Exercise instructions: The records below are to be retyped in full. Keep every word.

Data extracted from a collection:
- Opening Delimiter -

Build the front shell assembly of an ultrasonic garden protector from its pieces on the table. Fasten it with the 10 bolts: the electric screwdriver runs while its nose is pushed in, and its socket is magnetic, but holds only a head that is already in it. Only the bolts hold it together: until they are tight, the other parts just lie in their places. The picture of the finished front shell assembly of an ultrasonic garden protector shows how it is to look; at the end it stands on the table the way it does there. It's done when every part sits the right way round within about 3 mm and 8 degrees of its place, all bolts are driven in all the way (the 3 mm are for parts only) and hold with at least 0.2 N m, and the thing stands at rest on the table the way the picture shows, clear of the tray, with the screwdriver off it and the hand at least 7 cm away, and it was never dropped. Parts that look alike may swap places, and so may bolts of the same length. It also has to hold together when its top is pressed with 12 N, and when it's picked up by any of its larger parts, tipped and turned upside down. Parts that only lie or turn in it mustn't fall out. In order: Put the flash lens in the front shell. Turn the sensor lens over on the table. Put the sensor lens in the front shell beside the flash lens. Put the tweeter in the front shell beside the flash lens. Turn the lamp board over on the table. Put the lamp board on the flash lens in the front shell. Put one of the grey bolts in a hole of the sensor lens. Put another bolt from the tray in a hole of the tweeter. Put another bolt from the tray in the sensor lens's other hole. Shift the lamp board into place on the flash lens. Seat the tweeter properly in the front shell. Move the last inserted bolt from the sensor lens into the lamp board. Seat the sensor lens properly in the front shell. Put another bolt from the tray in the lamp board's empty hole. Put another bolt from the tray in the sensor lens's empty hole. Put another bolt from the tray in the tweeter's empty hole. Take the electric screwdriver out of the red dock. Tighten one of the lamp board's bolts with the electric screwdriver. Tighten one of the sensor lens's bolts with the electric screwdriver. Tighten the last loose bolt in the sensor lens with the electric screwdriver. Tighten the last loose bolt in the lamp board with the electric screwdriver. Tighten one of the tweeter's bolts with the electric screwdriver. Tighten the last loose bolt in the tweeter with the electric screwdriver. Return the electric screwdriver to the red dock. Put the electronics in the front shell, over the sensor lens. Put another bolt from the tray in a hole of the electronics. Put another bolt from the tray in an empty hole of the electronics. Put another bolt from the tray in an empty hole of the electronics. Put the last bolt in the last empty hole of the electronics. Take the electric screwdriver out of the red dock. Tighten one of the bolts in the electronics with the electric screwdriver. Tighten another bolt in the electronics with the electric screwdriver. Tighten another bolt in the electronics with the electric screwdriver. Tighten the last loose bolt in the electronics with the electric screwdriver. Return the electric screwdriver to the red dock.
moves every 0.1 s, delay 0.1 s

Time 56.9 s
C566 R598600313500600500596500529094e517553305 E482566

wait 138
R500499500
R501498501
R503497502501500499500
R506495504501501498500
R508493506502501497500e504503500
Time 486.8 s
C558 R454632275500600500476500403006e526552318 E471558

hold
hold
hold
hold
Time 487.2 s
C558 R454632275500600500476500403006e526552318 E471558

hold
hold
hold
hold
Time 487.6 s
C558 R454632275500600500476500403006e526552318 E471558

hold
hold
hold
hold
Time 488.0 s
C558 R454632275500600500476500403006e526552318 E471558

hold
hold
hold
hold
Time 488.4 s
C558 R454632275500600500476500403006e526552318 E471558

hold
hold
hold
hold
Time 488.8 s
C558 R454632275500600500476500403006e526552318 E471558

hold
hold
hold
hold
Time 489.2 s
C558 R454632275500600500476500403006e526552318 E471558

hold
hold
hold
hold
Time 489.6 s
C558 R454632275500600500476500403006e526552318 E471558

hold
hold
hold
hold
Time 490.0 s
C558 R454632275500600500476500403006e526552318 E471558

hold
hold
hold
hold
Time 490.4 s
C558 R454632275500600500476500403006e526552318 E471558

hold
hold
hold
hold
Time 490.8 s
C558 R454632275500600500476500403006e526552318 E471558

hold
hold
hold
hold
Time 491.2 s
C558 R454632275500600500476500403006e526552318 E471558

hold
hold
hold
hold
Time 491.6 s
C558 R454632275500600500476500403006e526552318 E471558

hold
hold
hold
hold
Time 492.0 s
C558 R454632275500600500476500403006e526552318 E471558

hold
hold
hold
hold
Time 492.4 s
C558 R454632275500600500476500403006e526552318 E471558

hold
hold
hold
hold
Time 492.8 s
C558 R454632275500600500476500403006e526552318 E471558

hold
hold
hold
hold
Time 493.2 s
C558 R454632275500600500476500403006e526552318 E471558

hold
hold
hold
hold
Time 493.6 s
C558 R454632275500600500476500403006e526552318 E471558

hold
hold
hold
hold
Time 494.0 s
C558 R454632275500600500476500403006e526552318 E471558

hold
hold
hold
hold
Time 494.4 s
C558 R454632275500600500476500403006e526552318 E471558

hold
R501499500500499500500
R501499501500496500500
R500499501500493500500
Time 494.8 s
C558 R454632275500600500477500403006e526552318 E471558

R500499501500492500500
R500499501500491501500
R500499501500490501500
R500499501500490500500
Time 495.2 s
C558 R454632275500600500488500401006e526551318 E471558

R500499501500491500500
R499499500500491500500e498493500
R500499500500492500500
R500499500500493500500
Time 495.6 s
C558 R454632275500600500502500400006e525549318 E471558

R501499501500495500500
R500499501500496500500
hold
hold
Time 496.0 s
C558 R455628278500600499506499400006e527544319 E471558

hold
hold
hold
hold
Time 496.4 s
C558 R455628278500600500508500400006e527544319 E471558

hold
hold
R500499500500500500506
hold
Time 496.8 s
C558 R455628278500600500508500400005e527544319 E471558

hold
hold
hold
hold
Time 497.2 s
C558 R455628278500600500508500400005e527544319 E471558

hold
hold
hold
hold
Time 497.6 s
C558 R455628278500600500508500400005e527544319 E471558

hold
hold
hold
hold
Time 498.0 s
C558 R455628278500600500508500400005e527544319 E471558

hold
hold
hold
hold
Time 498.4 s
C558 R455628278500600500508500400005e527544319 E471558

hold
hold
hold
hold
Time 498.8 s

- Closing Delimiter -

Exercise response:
Build the front shell assembly of an ultrasonic garden protector from its pieces on the table. Fasten it with the 10 bolts: the electric screwdriver runs while its nose is pushed in, and its socket is magnetic, but holds only a head that is already in it. Only the bolts hold it together: until they are tight, the other parts just lie in their places. The picture of the finished front shell assembly of an ultrasonic garden protector shows how it is to look; at the end it stands on the table the way it does there. It's done when every part sits the right way round within about 3 mm and 8 degrees of its place, all bolts are driven in all the way (the 3 mm are for parts only) and hold with at least 0.2 N m, and the thing stands at rest on the table the way the picture shows, clear of the tray, with the screwdriver off it and the hand at least 7 cm away, and it was never dropped. Parts that look alike may swap places, and so may bolts of the same length. It also has to hold together when its top is pressed with 12 N, and when it's picked up by any of its larger parts, tipped and turned upside down. Parts that only lie or turn in it mustn't fall out. In order: Put the flash lens in the front shell. Turn the sensor lens over on the table. Put the sensor lens in the front shell beside the flash lens. Put the tweeter in the front shell beside the flash lens. Turn the lamp board over on the table. Put the lamp board on the flash lens in the front shell. Put one of the grey bolts in a hole of the sensor lens. Put another bolt from the tray in a hole of the tweeter. Put another bolt from the tray in the sensor lens's other hole. Shift the lamp board into place on the flash lens. Seat the tweeter properly in the front shell. Move the last inserted bolt from the sensor lens into the lamp board. Seat the sensor lens properly in the front shell. Put another bolt from the tray in the lamp board's empty hole. Put another bolt from the tray in the sensor lens's empty hole. Put another bolt from the tray in the tweeter's empty hole. Take the electric screwdriver out of the red dock. Tighten one of the lamp board's bolts with the electric screwdriver. Tighten one of the sensor lens's bolts with the electric screwdriver. Tighten the last loose bolt in the sensor lens with the electric screwdriver. Tighten the last loose bolt in the lamp board with the electric screwdriver. Tighten one of the tweeter's bolts with the electric screwdriver. Tighten the last loose bolt in the tweeter with the electric screwdriver. Return the electric screwdriver to the red dock. Put the electronics in the front shell, over the sensor lens. Put another bolt from the tray in a hole of the electronics. Put another bolt from the tray in an empty hole of the electronics. Put another bolt from the tray in an empty hole of the electronics. Put the last bolt in the last empty hole of the electronics. Take the electric screwdriver out of the red dock. Tighten one of the bolts in the electronics with the electric screwdriver. Tighten another bolt in the electronics with the electric screwdriver. Tighten another bolt in the electronics with the electric screwdriver. Tighten the last loose bolt in the electronics with the electric screwdriver. Return the electric screwdriver to the red dock.
moves every 0.1 s, delay 0.1 s

Time 56.9 s
C566 R598600313500600500596500529094e517553305 E482566

wait 138
R500499500
R501498501
R503497502501500499500
R506495504501501498500
R508493506502501497500e504503500
Time 486.8 s
C558 R454632275500600500476500403006e526552318 E471558

hold
hold
hold
hold
Time 487.2 s
C558 R454632275500600500476500403006e526552318 E471558

hold
hold
hold
hold
Time 487.6 s
C558 R454632275500600500476500403006e526552318 E471558

hold
hold
hold
hold
Time 488.0 s
C558 R454632275500600500476500403006e526552318 E471558

hold
hold
hold
hold
Time 488.4 s
C558 R454632275500600500476500403006e526552318 E471558

hold
hold
hold
hold
Time 488.8 s
C558 R454632275500600500476500403006e526552318 E471558

hold
hold
hold
hold
Time 489.2 s
C558 R454632275500600500476500403006e526552318 E471558

hold
hold
hold
hold
Time 489.6 s
C558 R454632275500600500476500403006e526552318 E471558

hold
hold
hold
hold
Time 490.0 s
C558 R454632275500600500476500403006e526552318 E471558

hold
hold
hold
hold
Time 490.4 s
C558 R454632275500600500476500403006e526552318 E471558

hold
hold
hold
hold
Time 490.8 s
C558 R454632275500600500476500403006e526552318 E471558

hold
hold
hold
hold
Time 491.2 s
C558 R454632275500600500476500403006e526552318 E471558

hold
hold
hold
hold
Time 491.6 s
C558 R454632275500600500476500403006e526552318 E471558

hold
hold
hold
hold
Time 492.0 s
C558 R454632275500600500476500403006e526552318 E471558

hold
hold
hold
hold
Time 492.4 s
C558 R454632275500600500476500403006e526552318 E471558

hold
hold
hold
hold
Time 492.8 s
C558 R454632275500600500476500403006e526552318 E471558

hold
hold
hold
hold
Time 493.2 s
C558 R454632275500600500476500403006e526552318 E471558

hold
hold
hold
hold
Time 493.6 s
C558 R454632275500600500476500403006e526552318 E471558

hold
hold
hold
hold
Time 494.0 s
C558 R454632275500600500476500403006e526552318 E471558

hold
hold
hold
hold
Time 494.4 s
C558 R454632275500600500476500403006e526552318 E471558

hold
R501499500500499500500
R501499501500496500500
R500499501500493500500
Time 494.8 s
C558 R454632275500600500477500403006e526552318 E471558

R500499501500492500500
R500499501500491501500
R500499501500490501500
R500499501500490500500
Time 495.2 s
C558 R454632275500600500488500401006e526551318 E471558

R500499501500491500500
R499499500500491500500e498493500
R500499500500492500500
R500499500500493500500
Time 495.6 s
C558 R454632275500600500502500400006e525549318 E471558

R501499501500495500500
R500499501500496500500
hold
hold
Time 496.0 s
C558 R455628278500600499506499400006e527544319 E471558

hold
hold
hold
hold
Time 496.4 s
C558 R455628278500600500508500400006e527544319 E471558

hold
hold
R500499500500500500506
hold
Time 496.8 s
C558 R455628278500600500508500400005e527544319 E471558

hold
hold
hold
hold
Time 497.2 s
C558 R455628278500600500508500400005e527544319 E471558

hold
hold
hold
hold
Time 497.6 s
C558 R455628278500600500508500400005e527544319 E471558

hold
hold
hold
hold
Time 498.0 s
C558 R455628278500600500508500400005e527544319 E471558

hold
hold
hold
hold
Time 498.4 s
C558 R455628278500600500508500400005e527544319 E471558

hold
hold
hold
hold
Time 498.8 s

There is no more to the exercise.